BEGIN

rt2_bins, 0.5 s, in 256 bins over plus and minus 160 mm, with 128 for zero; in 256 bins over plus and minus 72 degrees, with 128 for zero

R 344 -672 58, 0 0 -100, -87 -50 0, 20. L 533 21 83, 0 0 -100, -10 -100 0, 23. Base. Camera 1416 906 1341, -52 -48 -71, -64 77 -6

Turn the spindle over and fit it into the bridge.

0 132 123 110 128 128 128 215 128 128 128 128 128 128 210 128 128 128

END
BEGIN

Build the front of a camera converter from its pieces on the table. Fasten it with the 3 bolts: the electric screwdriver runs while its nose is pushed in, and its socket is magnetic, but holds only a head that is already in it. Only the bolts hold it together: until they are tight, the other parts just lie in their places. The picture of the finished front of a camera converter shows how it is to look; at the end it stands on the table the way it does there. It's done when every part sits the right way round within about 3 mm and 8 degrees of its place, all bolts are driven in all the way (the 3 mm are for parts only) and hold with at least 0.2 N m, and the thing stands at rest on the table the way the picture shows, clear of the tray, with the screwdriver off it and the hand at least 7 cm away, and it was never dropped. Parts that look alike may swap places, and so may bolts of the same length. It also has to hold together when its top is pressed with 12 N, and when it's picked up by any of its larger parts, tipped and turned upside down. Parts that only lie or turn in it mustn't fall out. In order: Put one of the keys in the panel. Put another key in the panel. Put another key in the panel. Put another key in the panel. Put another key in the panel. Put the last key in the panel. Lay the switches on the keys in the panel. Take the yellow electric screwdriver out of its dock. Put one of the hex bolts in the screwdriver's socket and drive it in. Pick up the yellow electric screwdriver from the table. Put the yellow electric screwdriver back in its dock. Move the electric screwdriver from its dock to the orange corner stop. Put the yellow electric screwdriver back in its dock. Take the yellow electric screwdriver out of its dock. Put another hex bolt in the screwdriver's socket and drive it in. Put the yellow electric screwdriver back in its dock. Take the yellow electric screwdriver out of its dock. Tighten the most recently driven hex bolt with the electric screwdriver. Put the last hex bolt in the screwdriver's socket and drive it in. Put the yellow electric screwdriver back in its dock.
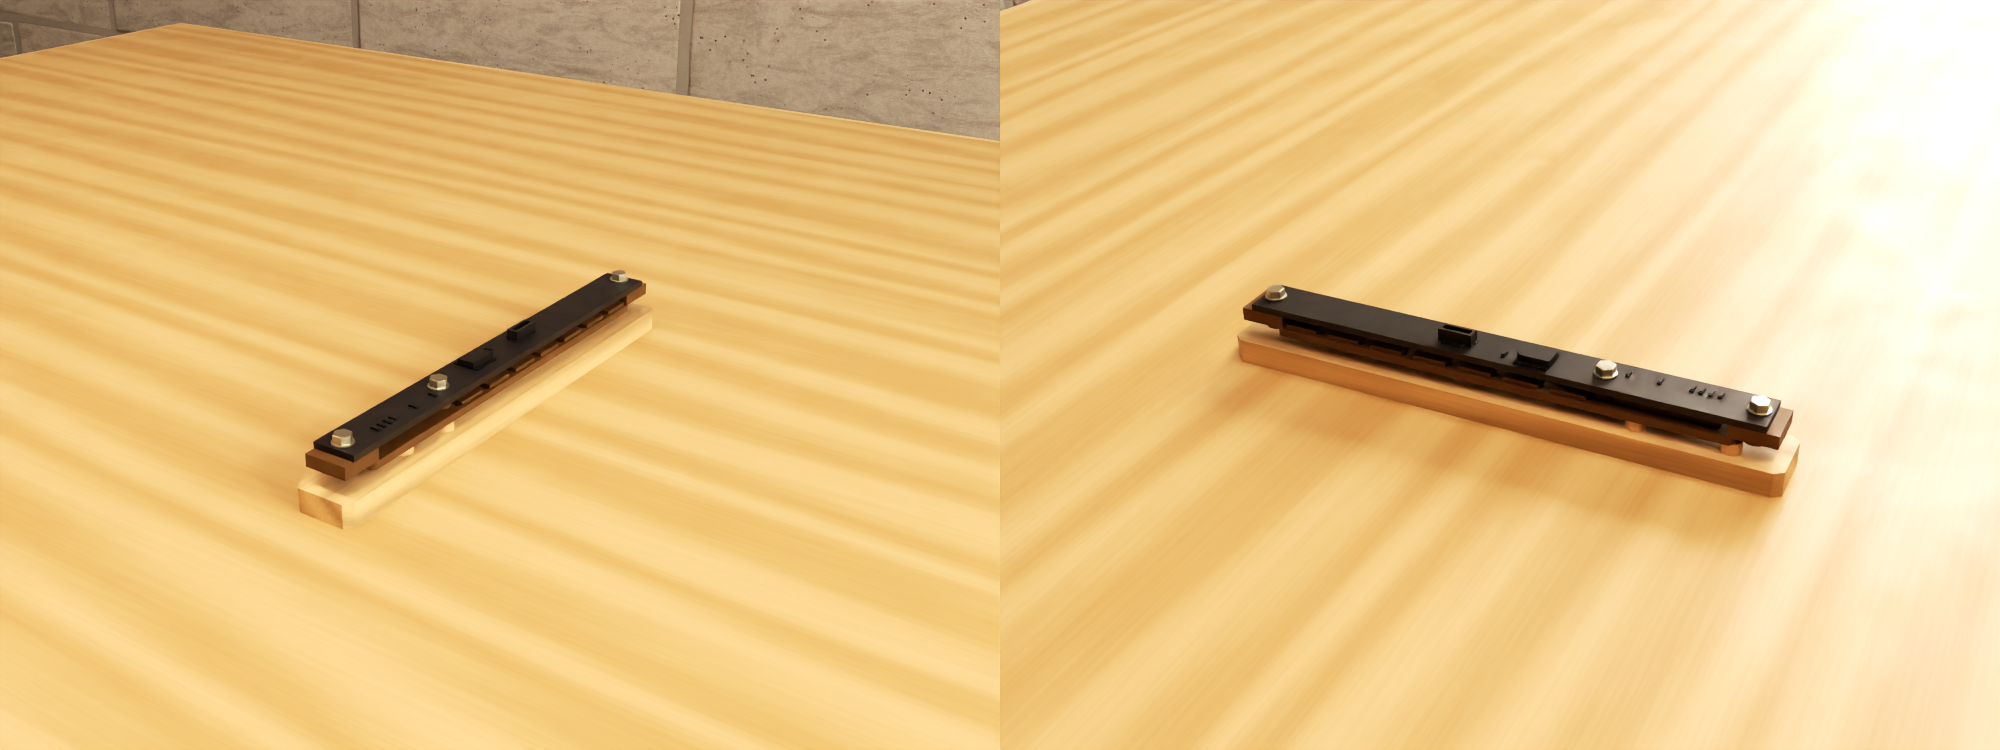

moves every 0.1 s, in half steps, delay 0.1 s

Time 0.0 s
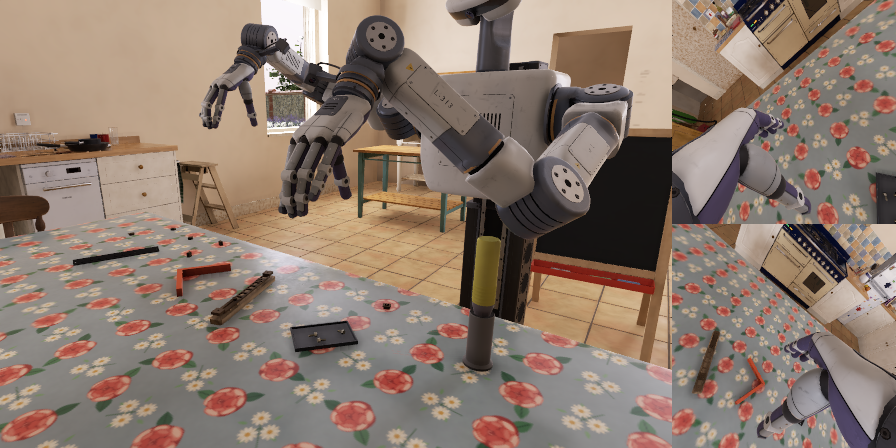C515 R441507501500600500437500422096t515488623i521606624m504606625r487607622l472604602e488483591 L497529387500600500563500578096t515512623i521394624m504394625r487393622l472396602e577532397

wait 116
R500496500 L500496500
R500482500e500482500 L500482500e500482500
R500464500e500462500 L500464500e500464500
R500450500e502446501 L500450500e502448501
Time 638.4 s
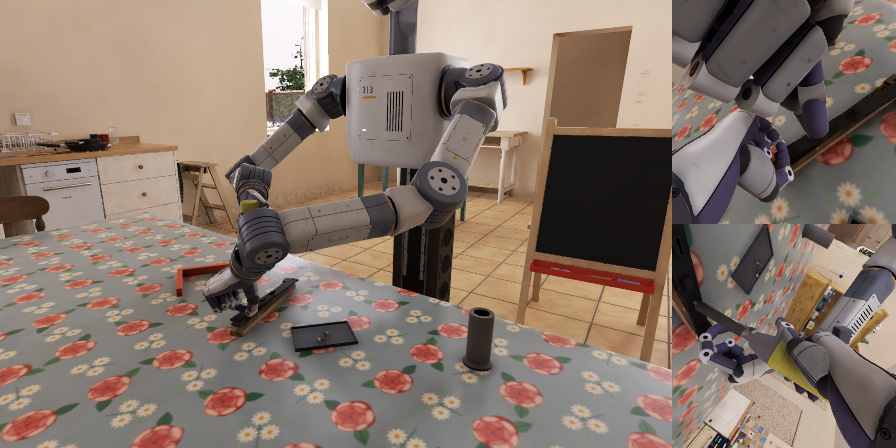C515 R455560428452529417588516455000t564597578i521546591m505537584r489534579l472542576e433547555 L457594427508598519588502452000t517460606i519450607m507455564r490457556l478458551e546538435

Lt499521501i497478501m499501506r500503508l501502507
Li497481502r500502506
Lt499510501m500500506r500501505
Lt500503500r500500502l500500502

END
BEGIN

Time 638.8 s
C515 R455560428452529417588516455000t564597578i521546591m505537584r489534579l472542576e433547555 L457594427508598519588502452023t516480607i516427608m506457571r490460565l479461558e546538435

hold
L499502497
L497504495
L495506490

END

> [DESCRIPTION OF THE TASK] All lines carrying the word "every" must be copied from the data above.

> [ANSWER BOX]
Build the front of a camera converter from its pieces on the table. Fasten it with the 3 bolts: the electric screwdriver runs while its nose is pushed in, and its socket is magnetic, but holds only a head that is already in it. Only the bolts hold it together: until they are tight, the other parts just lie in their places. The picture of the finished front of a camera converter shows how it is to look; at the end it stands on the table the way it does there. It's done when every part sits the right way round within about 3 mm and 8 degrees of its place, all bolts are driven in all the way (the 3 mm are for parts only) and hold with at least 0.2 N m, and the thing stands at rest on the table the way the picture shows, clear of the tray, with the screwdriver off it and the hand at least 7 cm away, and it was never dropped. Parts that look alike may swap places, and so may bolts of the same length. It also has to hold together when its top is pressed with 12 N, and when it's picked up by any of its larger parts, tipped and turned upside down. Parts that only lie or turn in it mustn't fall out. In order: Put one of the keys in the panel. Put another key in the panel. Put another key in the panel. Put another key in the panel. Put another key in the panel. Put the last key in the panel. Lay the switches on the keys in the panel. Take the yellow electric screwdriver out of its dock. Put one of the hex bolts in the screwdriver's socket and drive it in. Pick up the yellow electric screwdriver from the table. Put the yellow electric screwdriver back in its dock. Move the electric screwdriver from its dock to the orange corner stop. Put the yellow electric screwdriver back in its dock. Take the yellow electric screwdriver out of its dock. Put another hex bolt in the screwdriver's socket and drive it in. Put the yellow electric screwdriver back in its dock. Take the yellow electric screwdriver out of its dock. Tighten the most recently driven hex bolt with the electric screwdriver. Put the last hex bolt in the screwdriver's socket and drive it in. Put the yellow electric screwdriver back in its dock.
moves every 0.1 s, in half steps, delay 0.1 s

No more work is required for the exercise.